The second possible explanation relates to the reduced weight of energy in the Swiss consumption bundle used to calculate the inflation rate. While electricity and fuels account for approximately 6.6% of the harmonised European consumer price index, the Swiss figures are distinct. It is only 3,4 percent, which implies that the increased energy prices cannot have a significant impact on Swiss inflation due to the predetermined parameters.

Even if energy is not less expensive in Switzerland than elsewhere, it represents a negligible portion of the country’s total expenditures. According to statisticians, the Swiss spend significantly more on relatively more expensive products and services. This is why these products are more prevalent in their consumer’s shopping inventory.

03 Regulated pricing

In contrast to other economies, Switzerland has a much higher proportion of government-controlled prices. In Switzerland, for instance, household electricity rates can only be changed once per year. This may explain only the half-percent monthly inflation between December 2022 and January 2023 in Switzerland, when such fluctuations occurred.

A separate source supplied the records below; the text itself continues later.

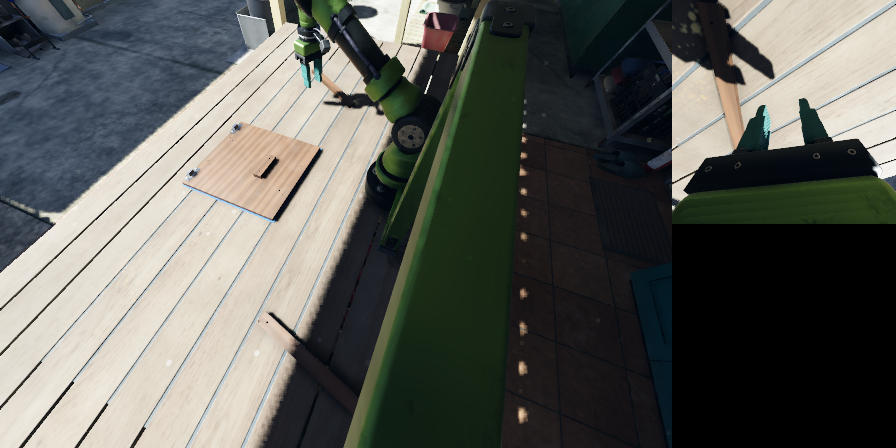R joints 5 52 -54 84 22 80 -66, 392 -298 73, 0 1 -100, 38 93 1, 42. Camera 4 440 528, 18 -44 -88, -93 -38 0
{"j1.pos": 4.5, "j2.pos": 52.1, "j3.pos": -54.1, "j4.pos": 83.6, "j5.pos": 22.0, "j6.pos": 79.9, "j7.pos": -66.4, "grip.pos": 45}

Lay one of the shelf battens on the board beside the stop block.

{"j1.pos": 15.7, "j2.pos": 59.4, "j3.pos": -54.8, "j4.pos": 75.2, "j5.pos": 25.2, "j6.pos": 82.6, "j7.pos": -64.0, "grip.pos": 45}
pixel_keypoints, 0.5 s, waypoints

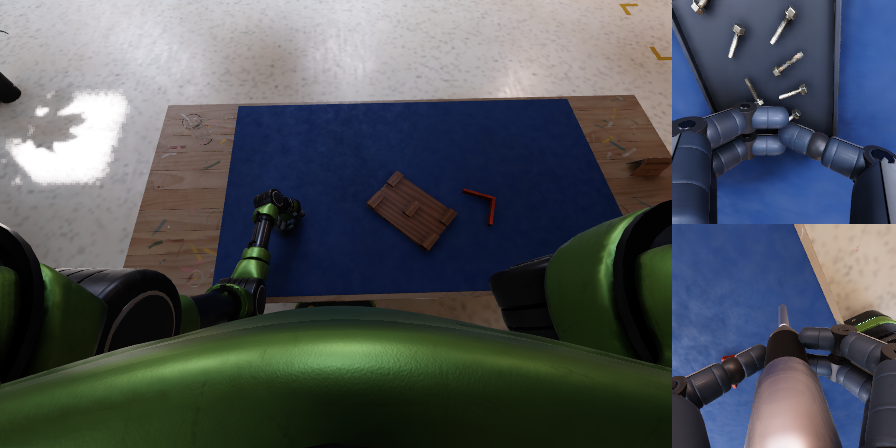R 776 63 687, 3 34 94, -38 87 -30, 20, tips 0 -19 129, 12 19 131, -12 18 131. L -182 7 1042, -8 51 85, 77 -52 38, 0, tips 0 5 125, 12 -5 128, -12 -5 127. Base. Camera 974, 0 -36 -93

In general, this indicates that price increases are, in the ultimate analysis, lagging. In spite of this, consumer prices did not increase significantly because the energy price increase did not occur until January 2023, when wholesale electricity prices had already decreased somewhat compared to the preceding months. Bloomberg was informed of this by Allesandro Bee, an economist at UBS.

04 Food expenditures

According to the president of the Swiss central bank, the already high expense of food is another plausible explanation. During this economic crisis, food prices have not risen as dramatically as in other economies. In 2022, food prices in the eurozone rose by approximately 16 percent, while in Switzerland they rose by approximately 4 percent during the same period.

For the time being, Swiss retailers may have avoided passing on costs to consumers in order to maintain international competitiveness. In fact, the Swiss are frequently willing to travel across the frontier, for instance to France or Austria, in quest of cheaper goods, a trend that could be exacerbated by further increases in retail prices.

05 A distinct method for addressing inflation

The Swiss central bank approaches inflation somewhat differently than other central banks. In fact, it attempts to maintain long-term price level development between 0 and 2 percent. In 2020, the country’s price level is projected to decrease by 1,3 percent. Thus, inflation expectations for the Swiss economy as a whole are relatively subdued, which reflects the current state of affairs.

In January 2023, the year-over-year rate of inflation reached 17.5%. It has reached its pinnacle. At present, inflation decreased from 2.2% to 1.7% in May 2023 according to the Federal Statistical Office (FSO).

According to Swiss analysts, Swiss citizens have grown acclimated to minimal inflation over the course of several decades. Allesandro Bee told Bloomberg that Switzerland has traditionally been one of the most expensive countries in the world for consumers.

06 A novel approach to medical care

Moreover, Switzerland has greater command over the costs associated with pharmacy assortments. The Swiss Federal Office compared the prices of pharmaceuticals with those of other nations and analyses how their prices vary in practise. Therefore, it is relatively simple to reduce the expenses of certain pharmaceuticals in Switzerland.

07 Absence of quantitative easing

Another potentially important aspect is the Swiss central bank’s approach to conducting monetary policy. While central bankers there have also kept interest rates negative in practise, they have avoided quantitative easing.

According to economist Alexandra Janssen of the consultancy Ecofin, more money in circulation due to bond purchases increases the risk of a higher inflation rate. “The Swiss central bank has pursued a better monetary policy in this respect,” she said.

Other economists, however, dispute these theses and refute the idea that quantitative easing has somehow had a more fundamentally negative effect on inflation rates than long-term low interest rates.